Hi, 在 2023/01/05 5:44, Tejun Heo 写道: > On Tue, Dec 27, 2022 at 08:55:01PM +0800, Yu Kuai wrote: >> From: Yu Kuai <yukuai3@huawei.com> >> >> iocost requires that child iocg must exit before parent iocg, otherwise >> kernel might crash in ioc_timer_fn(). However, currently iocg is exited >> in pd_free_fn(), which can't guarantee such order: >> >> 1) remove cgroup can concurrent with deactivate policy; >> 2) blkg_free() triggered by remove cgroup is asynchronously, remove >> child cgroup can concurrent with remove parent cgroup; >> >> Fix the problem by add refcounting for iocg, and child iocg will grab >> reference of parent iocg, so that parent iocg will wait for all child >> iocg to be exited. > > Wouldn't it be better to do this refcnting in the blk-cgroup core code > rather than in blk-iocost? > The problem is that I can't find a proper way to fix the competition that pd_free_fn() can be called from different context: 1) from blkg_free() that is called asynchronously from removing cgroup; 2) from blkcg_deactivate_policy() that is called from removing device; 1) is related to blkg, while 2) is not, hence refcnting from blkg can't fix the problem. refcnting from blkcg_policy_data should be ok, but I see that bfq already has the similar refcnting, while other policy doesn't require such refcnting.
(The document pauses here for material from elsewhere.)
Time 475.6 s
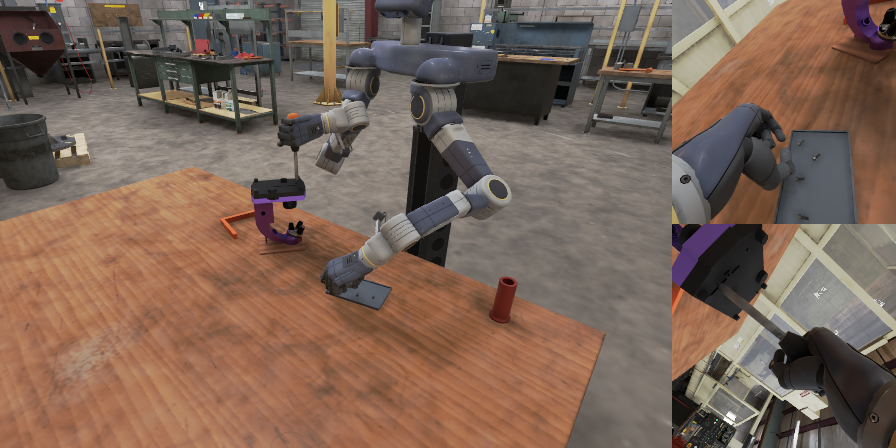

Any suggestions? Thanks, Kuai > Thanks. >
On Thu, Jan 05, 2023 at 09:14:07AM +0800, Yu Kuai wrote: > 1) is related to blkg, while 2) is not, hence refcnting from blkg can't > fix the problem. refcnting from blkcg_policy_data should be ok, but I > see that bfq already has the similar refcnting, while other policy > doesn't require such refcnting. Hmm... taking a step back, wouldn't this be solved by moving the first part of ioc_pd_free() to pd_offline_fn()? The ordering is strictly defined there, right? Thanks. -- tejun
Hi, 在 2023/01/06 2:32, Tejun Heo 写道: > On Thu, Jan 05, 2023 at 09:14:07AM +0800, Yu Kuai wrote: >> 1) is related to blkg, while 2) is not, hence refcnting from blkg can't >> fix the problem. refcnting from blkcg_policy_data should be ok, but I >> see that bfq already has the similar refcnting, while other policy >> doesn't require such refcnting. > > Hmm... taking a step back, wouldn't this be solved by moving the first part > of ioc_pd_free() to pd_offline_fn()? The ordering is strictly defined there, > right? > Moving first part to pd_offline_fn() has some requirements, like what I did in the other thread: iocg can be activated again after pd_offline_fn(), which is possible because bio can be dispatched when cgroup is removed. I tried to avoid that by: 1) dispatch all throttled bio io ioc_pd_offline() 2) don't throttle bio after ioc_pd_offline() However, you already disagreed with that. 😔 Thanks, Kuai > Thanks. > > -- > tejun > . >
On Fri, Jan 06, 2023 at 09:08:45AM +0800, Yu Kuai wrote: > Hi, > > 在 2023/01/06 2:32, Tejun Heo 写道: > > On Thu, Jan 05, 2023 at 09:14:07AM +0800, Yu Kuai wrote: > > > 1) is related to blkg, while 2) is not, hence refcnting from blkg can't > > > fix the problem. refcnting from blkcg_policy_data should be ok, but I > > > see that bfq already has the similar refcnting, while other policy > > > doesn't require such refcnting. > > > > Hmm... taking a step back, wouldn't this be solved by moving the first part > > of ioc_pd_free() to pd_offline_fn()? The ordering is strictly defined there, > > right? > > > > Moving first part to pd_offline_fn() has some requirements, like what I > did in the other thread: > > iocg can be activated again after pd_offline_fn(), which is possible > because bio can be dispatched when cgroup is removed. I tried to avoid > that by: > > 1) dispatch all throttled bio io ioc_pd_offline() > 2) don't throttle bio after ioc_pd_offline() > > However, you already disagreed with that. 😔 Okay, I was completely wrong while I was replying to your original patch. Should have looked at the code closer, my apologies. What I missed is that pd_offline doesn't happen when the cgroup goes offline. Please take a look at the following two commits: 59b57717fff8 ("blkcg: delay blkg destruction until after writeback has finished") d866dbf61787 ("blkcg: rename blkcg->cgwb_refcnt to ->online_pin and always use it") After the above two commits, ->pd_offline_fn() is called only after all possible writebacks are complete, so it shouldn't allow mass escapes to root. With writebacks out of the picture, it might be that there can be no further IOs once ->pd_offline_fn() is called too as there can be no tasks left in it and no dirty pages, but best to confirm that. So, yeah, the original approach you took should work although I'm not sure the patches that you added to make offline blkg to bypass are necessary (that also contributed to my assumption that there will be more IOs on those blkg's). Have you seen more IOs coming down the pipeline after offline? If so, can you dump some backtraces and see where they're coming from? Thanks.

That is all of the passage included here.